The I-CIT bares some similarity to the autobiographical Implicit Association Test (aIAT; Sartori et al., Citation2008), an established test for assessing autobiographical memory. With the aIAT it is possible to evaluate which of the two autobiographical events is true (for a review see Agosta & Sartori, Citation2013). True events are identified by shorter RTs when sharing the same response key as the ‘true’ category compared to when the event shares the response key with the ‘false’ category. Verschuere and Kleinberg (Citation2017) showed that the aIAT can also be used successfully in web-experiments for assessing autobiographical memory. While the aIAT has applied potential, it must be taken into account that a meta-analysis found it had lower average effect size compared to the CIT (Suchotzki et al., Citation2017). One explanation could lie in an important design difference: The RT-CIT varies trials with and without response conflict on a trial by trial basis, whereas the aIAT varies them by blocks. Participants may therefore more easily control their RTs in the aIAT compared to the CIT.

The current study

The goal of this study was to examine the impact of information contamination on the I-CIT and the aIAT. To our knowledge, this is the first study that investigates information contamination on the aIAT. This was done with an online experiment using a scenario of identifying the true nationality. For the study, Dutch and British participants were recruited. Within the British participants, there were two groups: The information-contamination group consisted of British people which all had good knowledge about factual details of the Netherlands. The other group consisted of British people without any specific knowledge about the Netherlands. Therefore, these three groups resulted: Dutch group, UK naïve group, and UK contamination group. Our main predictions were that the I-CIT and the aIAT show above chance classification performance both when discriminating the Dutch from the UK naïve as well as when discriminating the Dutch from the UK contamination group. We further test the hypotheses that the predictors of the I-CIT (dCIT) and the aIAT (D1) are larger in the UK contamination group than in the UK naïve group which would be a sign against immunity to information contamination. Finally, we investigated if there is a difference in the Dutch/UK classification performance between the I-CIT and the aIAT.

Method

The experiment was approved by the ethical committee of the Faculty Social and Behavioral Sciences of the University of Amsterdam (approval number: 2020-CP-2352). Data, code, and preregistration are publicly available on https://osf.io/8wyf6/.

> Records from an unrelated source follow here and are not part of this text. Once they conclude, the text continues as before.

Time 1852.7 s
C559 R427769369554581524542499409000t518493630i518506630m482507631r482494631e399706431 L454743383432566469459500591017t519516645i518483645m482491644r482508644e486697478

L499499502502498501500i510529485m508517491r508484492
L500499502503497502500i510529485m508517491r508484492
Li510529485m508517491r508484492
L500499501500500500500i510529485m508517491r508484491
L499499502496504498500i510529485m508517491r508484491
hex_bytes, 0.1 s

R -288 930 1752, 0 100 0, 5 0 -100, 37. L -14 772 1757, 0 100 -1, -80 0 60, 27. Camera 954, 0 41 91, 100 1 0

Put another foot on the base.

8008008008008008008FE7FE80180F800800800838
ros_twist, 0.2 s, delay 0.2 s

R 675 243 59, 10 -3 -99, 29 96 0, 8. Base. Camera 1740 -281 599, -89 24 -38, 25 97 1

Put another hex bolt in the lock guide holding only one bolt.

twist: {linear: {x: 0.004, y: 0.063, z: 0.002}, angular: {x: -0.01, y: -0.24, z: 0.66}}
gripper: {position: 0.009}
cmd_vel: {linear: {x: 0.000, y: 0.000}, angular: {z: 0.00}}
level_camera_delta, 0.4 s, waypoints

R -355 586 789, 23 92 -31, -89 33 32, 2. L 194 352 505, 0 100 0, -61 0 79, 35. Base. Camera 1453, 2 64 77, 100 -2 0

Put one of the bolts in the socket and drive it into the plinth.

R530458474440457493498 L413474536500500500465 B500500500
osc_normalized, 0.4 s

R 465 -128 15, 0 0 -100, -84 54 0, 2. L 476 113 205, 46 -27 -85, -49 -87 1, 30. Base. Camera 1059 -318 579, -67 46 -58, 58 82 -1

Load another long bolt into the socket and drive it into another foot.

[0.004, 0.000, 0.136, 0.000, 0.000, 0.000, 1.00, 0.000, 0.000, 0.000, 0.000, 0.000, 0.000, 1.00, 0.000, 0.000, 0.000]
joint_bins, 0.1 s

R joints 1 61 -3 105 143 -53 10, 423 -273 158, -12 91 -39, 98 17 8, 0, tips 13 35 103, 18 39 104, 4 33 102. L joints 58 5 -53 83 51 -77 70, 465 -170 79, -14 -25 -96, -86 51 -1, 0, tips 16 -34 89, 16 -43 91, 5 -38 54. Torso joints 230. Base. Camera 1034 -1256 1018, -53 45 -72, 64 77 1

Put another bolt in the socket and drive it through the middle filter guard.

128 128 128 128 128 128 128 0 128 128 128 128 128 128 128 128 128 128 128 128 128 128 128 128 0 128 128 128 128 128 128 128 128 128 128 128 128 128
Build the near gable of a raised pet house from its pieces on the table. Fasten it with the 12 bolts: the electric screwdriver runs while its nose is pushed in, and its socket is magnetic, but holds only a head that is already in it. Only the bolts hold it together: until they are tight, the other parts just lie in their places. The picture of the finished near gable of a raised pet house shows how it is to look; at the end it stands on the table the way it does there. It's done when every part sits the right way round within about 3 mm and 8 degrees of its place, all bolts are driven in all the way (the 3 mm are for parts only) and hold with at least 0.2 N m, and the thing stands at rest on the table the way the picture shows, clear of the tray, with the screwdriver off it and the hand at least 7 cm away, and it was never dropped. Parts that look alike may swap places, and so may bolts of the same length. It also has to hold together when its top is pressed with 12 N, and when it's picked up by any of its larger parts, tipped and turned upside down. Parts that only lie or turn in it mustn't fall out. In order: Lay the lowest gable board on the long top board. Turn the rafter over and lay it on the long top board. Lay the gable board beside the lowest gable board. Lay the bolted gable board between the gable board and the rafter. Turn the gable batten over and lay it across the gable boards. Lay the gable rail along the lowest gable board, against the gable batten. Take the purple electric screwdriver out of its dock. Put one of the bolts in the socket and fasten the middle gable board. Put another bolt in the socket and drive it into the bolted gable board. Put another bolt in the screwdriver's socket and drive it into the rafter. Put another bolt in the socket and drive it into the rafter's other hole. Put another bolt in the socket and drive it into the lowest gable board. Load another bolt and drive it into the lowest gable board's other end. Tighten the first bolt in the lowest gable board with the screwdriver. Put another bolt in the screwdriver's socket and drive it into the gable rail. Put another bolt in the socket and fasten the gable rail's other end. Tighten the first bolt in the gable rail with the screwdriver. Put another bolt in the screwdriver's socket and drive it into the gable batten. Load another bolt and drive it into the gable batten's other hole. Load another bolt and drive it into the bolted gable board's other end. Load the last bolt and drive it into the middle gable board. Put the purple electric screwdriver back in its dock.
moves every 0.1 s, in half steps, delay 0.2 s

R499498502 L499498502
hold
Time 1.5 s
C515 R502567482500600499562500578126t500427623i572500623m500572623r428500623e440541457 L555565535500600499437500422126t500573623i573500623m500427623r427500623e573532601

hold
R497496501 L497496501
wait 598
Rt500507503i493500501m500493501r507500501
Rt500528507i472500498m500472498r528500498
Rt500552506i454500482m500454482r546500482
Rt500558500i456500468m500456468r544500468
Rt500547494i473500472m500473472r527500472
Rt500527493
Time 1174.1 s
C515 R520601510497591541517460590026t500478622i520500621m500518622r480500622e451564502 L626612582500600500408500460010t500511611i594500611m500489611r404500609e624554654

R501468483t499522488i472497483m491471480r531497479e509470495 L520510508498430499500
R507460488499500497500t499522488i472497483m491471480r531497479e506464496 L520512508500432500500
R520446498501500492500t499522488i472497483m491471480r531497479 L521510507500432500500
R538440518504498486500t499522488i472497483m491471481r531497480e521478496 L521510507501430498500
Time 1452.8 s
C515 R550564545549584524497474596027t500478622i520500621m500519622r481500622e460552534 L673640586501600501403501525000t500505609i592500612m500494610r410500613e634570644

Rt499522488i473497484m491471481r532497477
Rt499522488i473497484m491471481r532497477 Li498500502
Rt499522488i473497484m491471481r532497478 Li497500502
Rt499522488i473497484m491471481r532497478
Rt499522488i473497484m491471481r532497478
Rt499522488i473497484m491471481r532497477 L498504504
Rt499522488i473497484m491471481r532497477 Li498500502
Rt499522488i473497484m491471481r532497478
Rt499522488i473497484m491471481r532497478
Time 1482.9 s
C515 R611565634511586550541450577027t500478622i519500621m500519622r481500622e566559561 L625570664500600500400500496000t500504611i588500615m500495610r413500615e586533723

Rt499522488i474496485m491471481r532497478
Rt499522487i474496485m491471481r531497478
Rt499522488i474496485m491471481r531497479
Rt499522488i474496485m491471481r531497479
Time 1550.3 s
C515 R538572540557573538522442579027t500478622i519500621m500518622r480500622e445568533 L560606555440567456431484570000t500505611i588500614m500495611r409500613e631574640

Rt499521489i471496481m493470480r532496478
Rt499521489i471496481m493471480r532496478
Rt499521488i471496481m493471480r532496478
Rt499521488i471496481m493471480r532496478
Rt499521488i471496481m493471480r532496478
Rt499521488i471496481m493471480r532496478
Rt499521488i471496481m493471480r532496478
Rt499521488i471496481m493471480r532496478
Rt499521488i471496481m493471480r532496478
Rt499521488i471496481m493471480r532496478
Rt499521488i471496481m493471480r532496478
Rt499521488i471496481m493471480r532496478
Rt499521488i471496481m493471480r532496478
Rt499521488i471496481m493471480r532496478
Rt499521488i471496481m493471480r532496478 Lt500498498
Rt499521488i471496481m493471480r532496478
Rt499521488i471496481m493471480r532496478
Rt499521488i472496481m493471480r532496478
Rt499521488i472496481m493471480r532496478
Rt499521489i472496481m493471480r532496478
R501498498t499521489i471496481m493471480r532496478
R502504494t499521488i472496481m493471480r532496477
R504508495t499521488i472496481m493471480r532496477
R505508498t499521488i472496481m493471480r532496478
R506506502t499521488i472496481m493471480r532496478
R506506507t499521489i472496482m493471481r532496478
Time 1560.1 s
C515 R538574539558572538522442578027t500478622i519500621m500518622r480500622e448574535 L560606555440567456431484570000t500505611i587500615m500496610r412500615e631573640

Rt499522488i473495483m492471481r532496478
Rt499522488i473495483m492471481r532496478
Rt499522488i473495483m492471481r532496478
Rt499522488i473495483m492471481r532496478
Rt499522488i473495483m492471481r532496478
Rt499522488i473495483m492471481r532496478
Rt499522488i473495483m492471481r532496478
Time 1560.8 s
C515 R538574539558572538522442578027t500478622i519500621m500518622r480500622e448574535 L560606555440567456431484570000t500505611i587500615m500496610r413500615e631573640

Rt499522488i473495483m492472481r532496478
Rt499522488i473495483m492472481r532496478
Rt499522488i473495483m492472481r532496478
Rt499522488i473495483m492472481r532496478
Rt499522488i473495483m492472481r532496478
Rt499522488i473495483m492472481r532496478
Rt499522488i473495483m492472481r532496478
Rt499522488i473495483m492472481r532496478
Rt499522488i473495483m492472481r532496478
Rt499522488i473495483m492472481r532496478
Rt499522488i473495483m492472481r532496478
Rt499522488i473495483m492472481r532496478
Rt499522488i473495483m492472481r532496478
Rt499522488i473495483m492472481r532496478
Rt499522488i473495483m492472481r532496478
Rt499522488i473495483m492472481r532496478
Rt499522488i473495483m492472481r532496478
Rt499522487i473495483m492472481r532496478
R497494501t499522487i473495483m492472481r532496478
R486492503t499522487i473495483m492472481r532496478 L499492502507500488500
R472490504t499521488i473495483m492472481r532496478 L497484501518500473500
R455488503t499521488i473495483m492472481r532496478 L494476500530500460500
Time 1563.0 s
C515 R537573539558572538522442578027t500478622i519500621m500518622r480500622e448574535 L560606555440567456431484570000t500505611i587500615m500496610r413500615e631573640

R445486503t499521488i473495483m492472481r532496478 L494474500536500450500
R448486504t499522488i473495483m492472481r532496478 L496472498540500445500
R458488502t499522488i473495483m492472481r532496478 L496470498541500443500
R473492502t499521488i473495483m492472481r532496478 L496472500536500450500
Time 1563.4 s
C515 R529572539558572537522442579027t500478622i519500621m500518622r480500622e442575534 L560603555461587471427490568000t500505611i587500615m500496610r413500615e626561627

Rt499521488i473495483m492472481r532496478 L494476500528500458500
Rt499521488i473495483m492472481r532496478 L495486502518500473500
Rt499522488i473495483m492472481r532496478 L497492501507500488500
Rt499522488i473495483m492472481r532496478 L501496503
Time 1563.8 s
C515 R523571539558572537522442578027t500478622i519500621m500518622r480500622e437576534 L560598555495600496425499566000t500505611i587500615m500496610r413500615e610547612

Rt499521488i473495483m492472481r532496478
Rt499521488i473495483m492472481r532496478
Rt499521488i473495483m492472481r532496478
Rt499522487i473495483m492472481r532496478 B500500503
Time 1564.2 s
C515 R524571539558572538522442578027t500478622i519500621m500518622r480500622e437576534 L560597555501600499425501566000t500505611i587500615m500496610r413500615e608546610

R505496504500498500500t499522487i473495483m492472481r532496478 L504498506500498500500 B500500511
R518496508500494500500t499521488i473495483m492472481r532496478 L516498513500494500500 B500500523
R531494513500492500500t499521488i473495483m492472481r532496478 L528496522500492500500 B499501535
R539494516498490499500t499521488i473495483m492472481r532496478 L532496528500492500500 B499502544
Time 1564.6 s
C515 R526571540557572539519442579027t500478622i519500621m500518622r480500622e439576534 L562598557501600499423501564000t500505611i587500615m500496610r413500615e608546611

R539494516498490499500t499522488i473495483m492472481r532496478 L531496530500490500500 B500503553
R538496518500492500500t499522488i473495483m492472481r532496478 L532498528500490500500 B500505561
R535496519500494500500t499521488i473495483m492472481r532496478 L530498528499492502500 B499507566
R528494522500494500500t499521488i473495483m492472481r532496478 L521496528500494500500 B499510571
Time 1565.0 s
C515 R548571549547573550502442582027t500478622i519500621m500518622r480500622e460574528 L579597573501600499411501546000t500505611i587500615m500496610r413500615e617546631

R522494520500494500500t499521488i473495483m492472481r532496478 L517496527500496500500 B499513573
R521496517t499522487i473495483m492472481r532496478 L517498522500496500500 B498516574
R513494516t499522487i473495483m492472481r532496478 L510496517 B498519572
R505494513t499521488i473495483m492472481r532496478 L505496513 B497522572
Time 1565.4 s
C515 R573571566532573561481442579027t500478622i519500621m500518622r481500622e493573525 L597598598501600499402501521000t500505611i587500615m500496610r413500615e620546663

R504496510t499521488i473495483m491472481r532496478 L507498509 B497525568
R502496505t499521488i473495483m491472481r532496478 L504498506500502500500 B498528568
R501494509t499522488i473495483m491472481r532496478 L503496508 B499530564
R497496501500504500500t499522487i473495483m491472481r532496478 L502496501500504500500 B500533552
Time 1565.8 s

Deviations from preregistration

After data collection, but before testing the hypotheses, we realized that one of our exclusion criteria (the recognition test) was not well designed and would have led to the unnecessary exclusion of the majority of our sample (64–76%, for the aIAT and I-CIT respectively). Stage 1 (screening) served to assess eligibility for our study, and those who met inclusion criteria were invited for stage 2 (the RT-tasks). At the end of stage 2, we had a brief recognition test that we planned to use as a double check of group assignment. In this test, participants were presented with 3 Dutch (probe) items amongst 12 (irrelevant) foils and participants should mark the Dutch items. However, we did not set a limit to the number of items they could select nor have any penalty for wrong responses. Participants selected on average 4.7 items, hence most made at least one ‘error’. Sticking to the preregistered exclusion criterion would entail excluding most participants based on a dubious test. We therefore dropped this measure as ground for exclusion. We do report the results of the planned, but underpowered, analyses and show our main findings hold.

Procedure

Stage 1 – screening

Dutch and British participants that were between 18 and 50 years old were eligible to participate in the screening. This took participants about three minutes to complete, and participants were compensated with 0.35 GBP (≈ 0.50 USD). Participants were recruited over the online platform Prolific.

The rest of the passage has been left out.